FAQs work best when they:

* use language customers actually ask,
* give direct answers,
* include concrete details (numbers, constraints, proof).

## Copy-ready drafts (Meridian generates the first version)

For many recommendations, Meridian doesn’t just tell you what to fix — it generates a first draft you can copy and implement.

This is especially useful for:

* FAQ sections (draft questions and starter answers)
* FAQ schema and other structured data (copyable JSON-LD)
* consistent templates across many pages

You’ll often see an **Implementation Template** section with:

* format options (HTML / Markdown)
* **Copy** and **Download** actions

<Note>
  Use drafts as a starting point. It’s still important that the visible content on the page matches the structured data you publish (especially for schema).
</Note>

## Measuring impact after fixing a page

After you implement changes and the next scan runs, you should typically see:

* fewer issues on that URL (and sometimes many URLs if it was a template fix),
* improved Technical/Content scores,
* and over time, better downstream outcomes:
  * more owned citations (Analytics → Citations),
  * better prominence on prompts tied to that page (Analytics → Prompts),
  * more stable performance week over week.

## If Pages isn’t populating (your crawler is blocked)

If Pages is empty or not updating, our crawler is almost always being blocked by a security layer (commonly Cloudflare or Shopify bot protection). Meridian can’t analyze pages it can’t reach.
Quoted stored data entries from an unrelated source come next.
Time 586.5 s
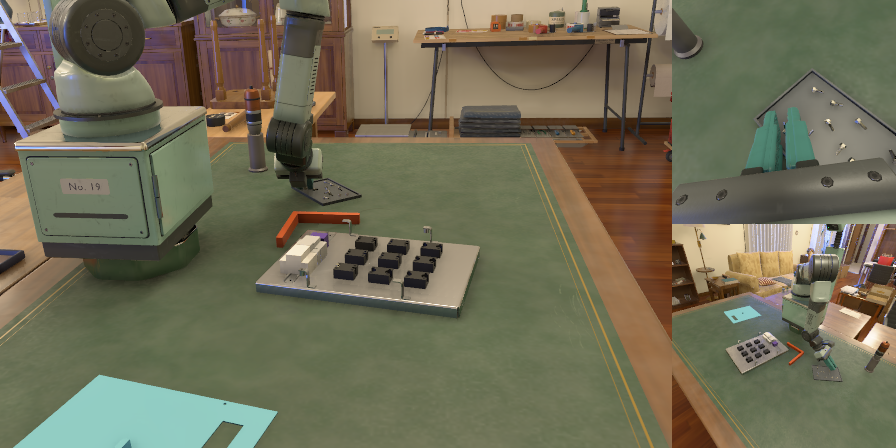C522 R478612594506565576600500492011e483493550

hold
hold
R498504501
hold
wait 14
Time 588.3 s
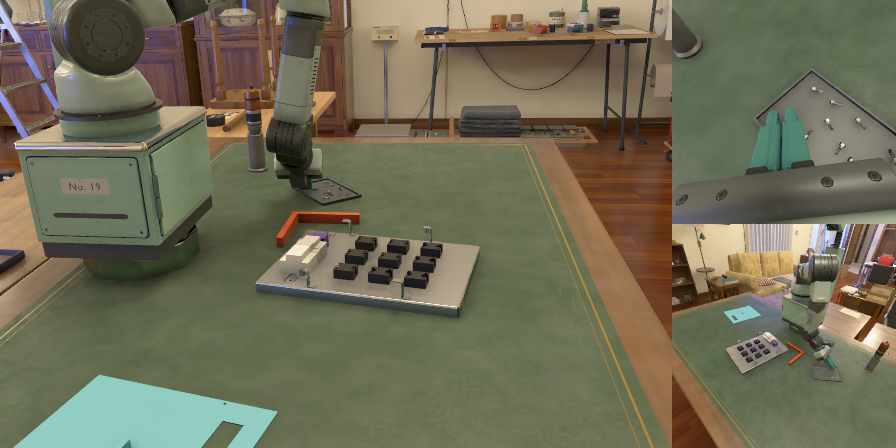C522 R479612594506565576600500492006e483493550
To fix this, allow-list **MeridianBot**.

### Crawler details (for allow-listing)

* **User-Agent:** `MeridianBot/1.0 (+https://docs.trymeridian.com/crawler; support@trymeridian.com)`
* **Custom header:** `X-Meridian-Crawler: website-analysis`
* **Purpose:** Website → Pages analysis (weekly crawl)
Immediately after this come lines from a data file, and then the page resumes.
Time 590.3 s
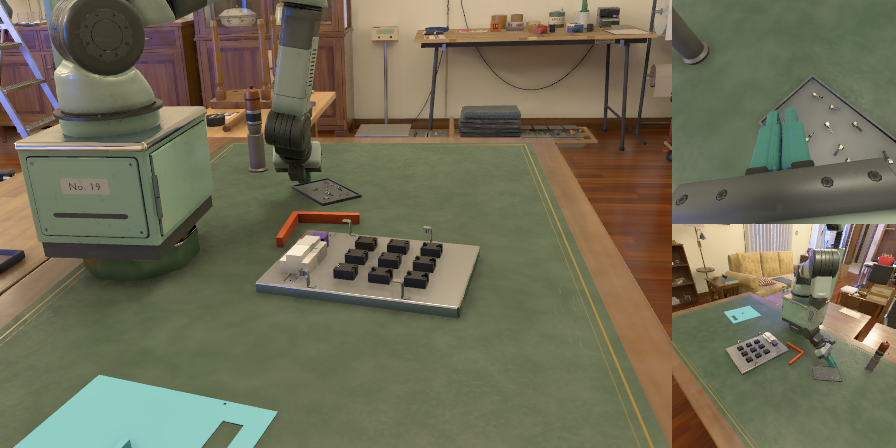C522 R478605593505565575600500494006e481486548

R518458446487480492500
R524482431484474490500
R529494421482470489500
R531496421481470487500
### Option 1 — Cloudflare WAF (most common)

If you use Cloudflare, create a custom rule that allows our crawler:

1. Log into Cloudflare and select your domain
2. Go to **Security → WAF → Custom Rules**
3. Click **Create rule**
4. Configure:
   * **Rule name:** Allow Meridian Crawler
   * **Expression:** `(http.user_agent contains "MeridianBot")`
   * \*\*Action:\*\* **Skip** → choose **All remaining custom rules**
5. Click **Deploy**

### Option 2 — Shopify Bot Protection (Shopify Plus)

If you’re on Shopify Plus with native bot protection:

1. Go to **Shopify Admin → Settings → Bot protection**
2. Contact Shopify Plus Support and request allow-listing for:
   * **User-Agent:** `MeridianBot`

<Note>
  After allow-listing, Pages should begin populating on the next scan cycle. If it’s still empty, contact support with your domain and the security provider you’re using.